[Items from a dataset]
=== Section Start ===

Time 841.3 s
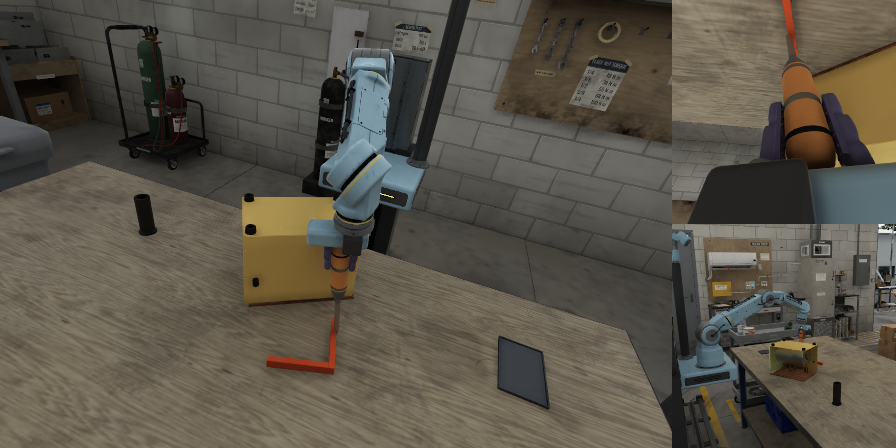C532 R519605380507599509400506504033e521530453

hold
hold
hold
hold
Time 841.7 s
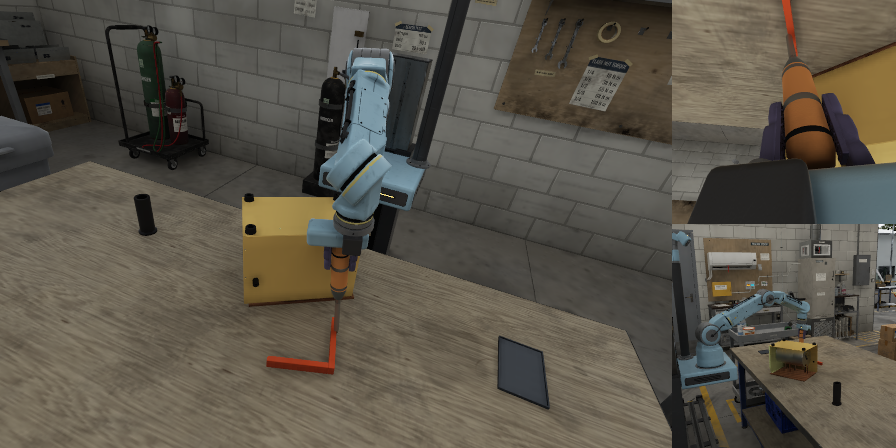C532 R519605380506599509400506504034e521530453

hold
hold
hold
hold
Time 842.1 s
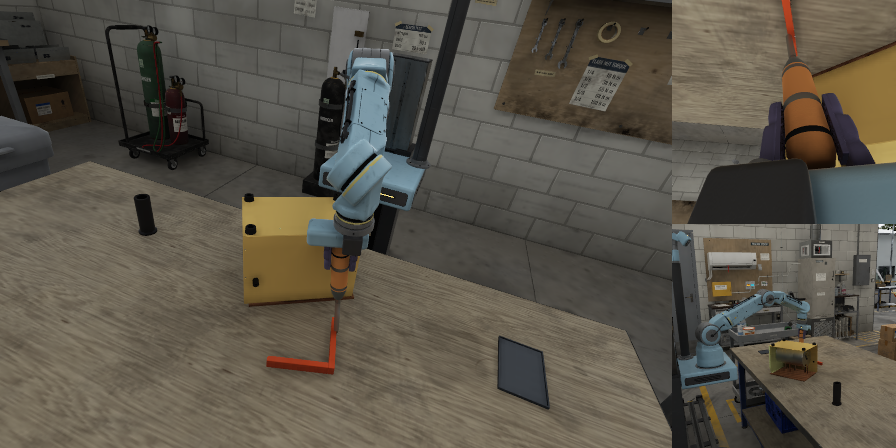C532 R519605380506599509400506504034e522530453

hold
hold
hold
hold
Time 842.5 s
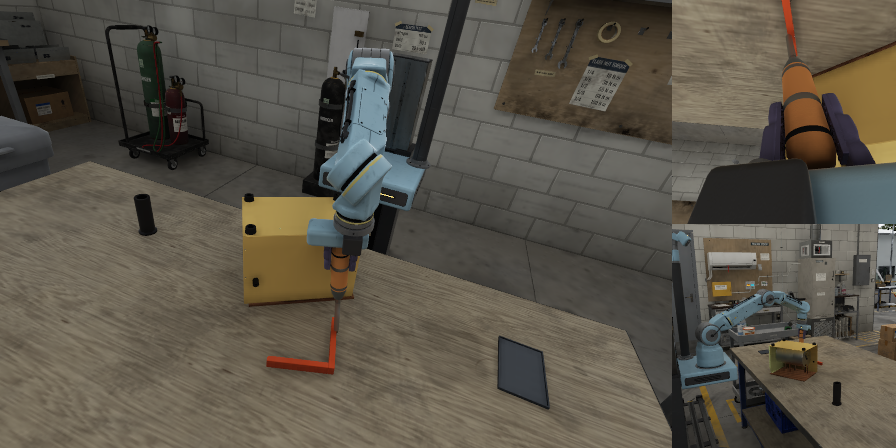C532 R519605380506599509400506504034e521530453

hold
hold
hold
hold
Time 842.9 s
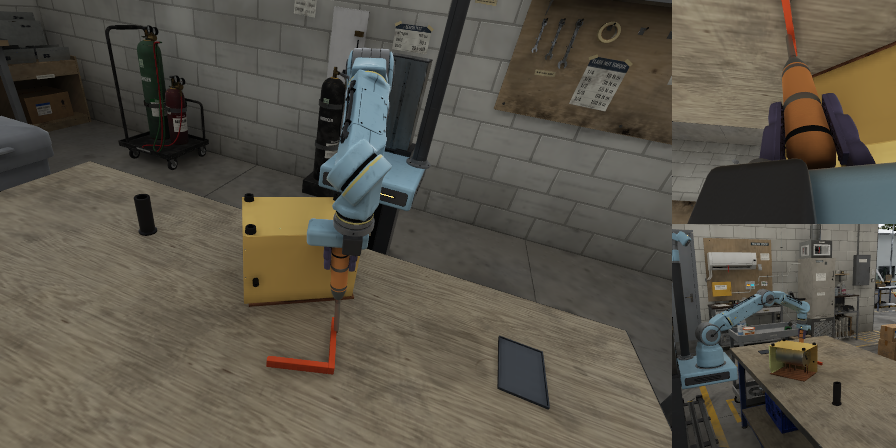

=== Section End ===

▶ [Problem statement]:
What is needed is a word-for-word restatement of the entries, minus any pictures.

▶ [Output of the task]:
Time 841.3 s
C532 R519605380507599509400506504033e521530453

hold
hold
hold
hold
Time 841.7 s
C532 R519605380506599509400506504034e521530453

hold
hold
hold
hold
Time 842.1 s
C532 R519605380506599509400506504034e522530453

hold
hold
hold
hold
Time 842.5 s
C532 R519605380506599509400506504034e521530453

hold
hold
hold
hold
Time 842.9 s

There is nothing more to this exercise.